HKEY. Hive Key. A naming convention element used for designating root keys in Windows’ hierarchical registry database. Rendered as HK when used in acronyms referring to specific registry hives such as HKU and HKCR.
HKLM. HKEY_LOCAL_MACHINE (Windows registry hive). A root key in the Windows Registry database that contains local machine-specific configuration data.
HKU. HKEY_USERS (Windows registry hive). A root key in the Windows Registry database that contains subkeys for each user profile actively loaded on the machine.
HMAC. Hashed Message Authentication Code, or Hash-based Message Authentication Code. A type of message authentication code (MAC) that uses a hash function and a secret cryptographic key. During a server-client interaction, HMAC generates a unique private key known only to the specific server and specific client involved in the interaction.
HPP. HTTP Parameter Pollution. A web-based attack method that exploits vulnerabilities in the HTTP protocol, allowing a threat actor to inject malicious code and scripts within an HTTP request, for the purpose of bypassing access validation checkpoints and security mechanisms; manipulating input data; retrieving hidden information; and executing other malicious processes.
HSTS. Hypertext Transfer Protocol Strict Transport Security. A web security standard that, once enabled, restricts access between user browsers and websites to be limited only to secure connections (i.e., HTTPS). This mechanism protects both websites and users from cookie hijacking attacks, man-in-the-middle attacks, and other malicious activities.

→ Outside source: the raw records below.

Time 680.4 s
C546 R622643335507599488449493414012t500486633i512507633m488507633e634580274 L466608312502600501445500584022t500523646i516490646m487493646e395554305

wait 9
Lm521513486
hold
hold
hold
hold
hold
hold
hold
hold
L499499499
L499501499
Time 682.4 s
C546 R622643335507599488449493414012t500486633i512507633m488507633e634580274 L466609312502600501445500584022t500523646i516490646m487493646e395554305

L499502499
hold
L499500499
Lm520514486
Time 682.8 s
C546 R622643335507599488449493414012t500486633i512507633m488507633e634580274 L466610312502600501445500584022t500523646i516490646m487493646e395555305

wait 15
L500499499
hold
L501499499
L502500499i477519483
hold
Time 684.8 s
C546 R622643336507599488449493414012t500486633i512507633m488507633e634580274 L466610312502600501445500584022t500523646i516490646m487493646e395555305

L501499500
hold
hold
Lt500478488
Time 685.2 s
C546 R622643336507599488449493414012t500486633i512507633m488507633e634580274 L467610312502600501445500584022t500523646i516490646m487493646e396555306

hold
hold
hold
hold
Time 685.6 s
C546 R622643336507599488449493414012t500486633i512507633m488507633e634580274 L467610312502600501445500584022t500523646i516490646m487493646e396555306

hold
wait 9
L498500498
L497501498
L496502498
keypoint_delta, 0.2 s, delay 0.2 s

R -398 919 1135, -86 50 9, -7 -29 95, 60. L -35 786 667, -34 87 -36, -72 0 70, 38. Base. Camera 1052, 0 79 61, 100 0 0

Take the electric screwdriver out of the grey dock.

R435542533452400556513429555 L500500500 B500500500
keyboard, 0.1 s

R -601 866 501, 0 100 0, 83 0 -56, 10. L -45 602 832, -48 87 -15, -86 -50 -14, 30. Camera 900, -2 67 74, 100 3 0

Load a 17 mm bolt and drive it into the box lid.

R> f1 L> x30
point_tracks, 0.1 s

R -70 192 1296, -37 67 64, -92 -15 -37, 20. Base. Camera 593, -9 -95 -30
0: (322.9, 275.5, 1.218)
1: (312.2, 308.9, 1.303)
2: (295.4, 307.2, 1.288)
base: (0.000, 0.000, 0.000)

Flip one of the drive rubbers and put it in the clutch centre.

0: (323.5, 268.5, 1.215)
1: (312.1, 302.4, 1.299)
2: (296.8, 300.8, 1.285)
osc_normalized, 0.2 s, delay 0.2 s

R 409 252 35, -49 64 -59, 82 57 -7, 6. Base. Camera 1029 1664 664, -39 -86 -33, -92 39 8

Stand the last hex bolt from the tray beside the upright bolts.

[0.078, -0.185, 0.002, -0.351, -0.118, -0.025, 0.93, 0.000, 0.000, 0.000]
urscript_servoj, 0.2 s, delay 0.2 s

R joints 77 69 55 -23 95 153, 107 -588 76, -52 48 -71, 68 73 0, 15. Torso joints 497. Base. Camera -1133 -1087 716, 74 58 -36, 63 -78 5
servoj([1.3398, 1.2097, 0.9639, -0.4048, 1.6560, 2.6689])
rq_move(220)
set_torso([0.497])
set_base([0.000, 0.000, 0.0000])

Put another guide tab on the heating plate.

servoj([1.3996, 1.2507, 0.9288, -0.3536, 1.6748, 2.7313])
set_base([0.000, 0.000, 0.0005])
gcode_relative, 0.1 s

HTTP. Hypertext Transfer Protocol. The communications protocol used mostly by web browsers to connect to servers on a local network; or to websites, applications, and other resources on the Internet. The core function of HTTP is to provide a standard method for computers to communicate with each other. As such, it serves as a foundational element of the World Wide Web, enabling users and devices to exchange data, load webpages, and perform other processes.
HTTPS. Hypertext Transfer Protocol Secure. The secure version of HTTP that uses encryption and signatures to authenticate messages (i.e., requests and responses) between client browsers and web/networked servers.